Figure 8. Crack correlation curves under different temperature environments (a) Relationship curve between maximum fractal dimension and maximum crack rate; (b) Relationship curve between large fractal dimension and maximum number of cracks.
The current research only focuses on quantitative analysis of the number of surface cracks on asphalt pavement under different temperature environments. However, asphalt is not only affected by environmental temperature, but also related to asphalt materials and the presence or absence of additives. Although this experiment has well verified that pavement is more prone to cracking and has a shorter failure time under low temperature environments, there is a lack of relevant research on actual day night temperature differences. At 15°C, the fractal dimension first increases and then decreases, attributed to the viscoelastic properties of asphalt: the initial load leads to the generation of microcracks (fractal dimension increases); As the temperature increases, the plasticity of the material increases, and some cracks reopen due to stress relaxation (fractal dimension decreases). However, the experiment did not consider the impact of dynamic load fluctuations (such as changes in vehicle speed) on crack propagation. In the future, it is necessary to deepen research by combining real-time load monitoring and multi-scale models. However, the experiment can provide scientific guidance for subsequent research on temperature effects, as well as ideas and theoretical references for asphalt improvement.
5 Conclusion
This article simulates the specific cracking of asphalt pavement under the same vehicle load in environments of 15°C, 0°C, −5°C, and −15°C. The cracking behavior of asphalt pavement under vehicle load cycles was quantitatively described using digital image processing, and the relationship between fractal dimension and crack rate was analyzed. The influencing factors of pavement performance under different environmental temperatures were analyzed, and the cracking mechanism of asphalt pavement under different temperature environments was analyzed. The influence of temperature on fractal dimension and crack rate was discussed. Based on the above discussion, we have drawn the following conclusions.
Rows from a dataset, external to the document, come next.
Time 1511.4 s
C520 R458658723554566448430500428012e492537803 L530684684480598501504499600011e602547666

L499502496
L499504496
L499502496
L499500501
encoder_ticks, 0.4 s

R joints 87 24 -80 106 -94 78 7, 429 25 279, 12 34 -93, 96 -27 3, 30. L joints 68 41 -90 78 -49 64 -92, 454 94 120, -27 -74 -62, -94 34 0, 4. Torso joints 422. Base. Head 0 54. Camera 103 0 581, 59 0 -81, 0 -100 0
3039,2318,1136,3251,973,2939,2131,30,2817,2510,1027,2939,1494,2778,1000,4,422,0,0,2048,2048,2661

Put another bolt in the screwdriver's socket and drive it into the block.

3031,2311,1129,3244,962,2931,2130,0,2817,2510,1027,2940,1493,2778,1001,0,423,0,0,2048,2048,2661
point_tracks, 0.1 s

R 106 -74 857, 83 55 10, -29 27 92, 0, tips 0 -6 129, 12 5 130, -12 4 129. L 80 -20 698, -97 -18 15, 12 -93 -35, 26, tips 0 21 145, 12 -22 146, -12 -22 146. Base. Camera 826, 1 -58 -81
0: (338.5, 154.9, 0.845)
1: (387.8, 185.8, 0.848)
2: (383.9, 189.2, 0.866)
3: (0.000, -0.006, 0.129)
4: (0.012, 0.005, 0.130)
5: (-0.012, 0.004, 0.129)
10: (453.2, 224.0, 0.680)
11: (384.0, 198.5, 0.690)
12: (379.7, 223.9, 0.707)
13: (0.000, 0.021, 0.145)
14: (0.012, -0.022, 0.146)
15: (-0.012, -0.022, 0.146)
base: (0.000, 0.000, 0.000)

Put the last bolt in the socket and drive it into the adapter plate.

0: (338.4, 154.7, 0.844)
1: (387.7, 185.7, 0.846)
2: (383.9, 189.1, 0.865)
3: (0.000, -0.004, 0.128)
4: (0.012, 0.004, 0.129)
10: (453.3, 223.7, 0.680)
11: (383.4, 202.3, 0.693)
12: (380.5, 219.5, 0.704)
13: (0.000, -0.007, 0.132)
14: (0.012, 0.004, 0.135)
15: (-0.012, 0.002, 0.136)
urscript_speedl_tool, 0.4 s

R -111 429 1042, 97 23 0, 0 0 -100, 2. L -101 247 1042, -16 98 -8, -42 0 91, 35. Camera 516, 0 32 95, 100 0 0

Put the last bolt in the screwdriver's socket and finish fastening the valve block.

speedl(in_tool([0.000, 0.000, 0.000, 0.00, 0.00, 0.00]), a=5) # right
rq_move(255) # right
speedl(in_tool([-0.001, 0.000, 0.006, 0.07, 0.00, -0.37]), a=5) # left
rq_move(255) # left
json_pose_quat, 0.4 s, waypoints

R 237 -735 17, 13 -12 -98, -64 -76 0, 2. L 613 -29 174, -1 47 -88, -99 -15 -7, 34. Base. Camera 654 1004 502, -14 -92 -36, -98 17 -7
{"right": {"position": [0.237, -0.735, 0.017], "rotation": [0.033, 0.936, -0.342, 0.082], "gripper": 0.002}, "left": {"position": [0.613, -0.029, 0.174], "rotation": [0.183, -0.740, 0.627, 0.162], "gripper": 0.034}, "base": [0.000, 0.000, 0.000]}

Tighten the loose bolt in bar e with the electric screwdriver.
As the temperature decreases, the number of cracks appearing on asphalt pavement shows an increasing trend. The crack rates at 15°C, 0°C, −5°C, and −15°C environments are 10.83%, 11.23%, 12.35%, and 13.25%, respectively. Among them, the crack rate at −15°C is the highest, increasing by 18.26% compared to the crack rate at 15°C environment. The final fractal dimensions of the samples in the experimental group at 15°C, 0°C, −5°C, and −15°C environments are 1.482, 1.603, 1.673, and 1.757, respectively. The fractal dimensions of the experimental samples at 15°C environment decreased by 7.54%, 14.64%, and 15.65% compared to 0°C, −5°C, and −15°C environments, respectively. The total number of cracks at 15°C, 0°C, −5°C, and −15°C corresponds to 223.245, 254, 364.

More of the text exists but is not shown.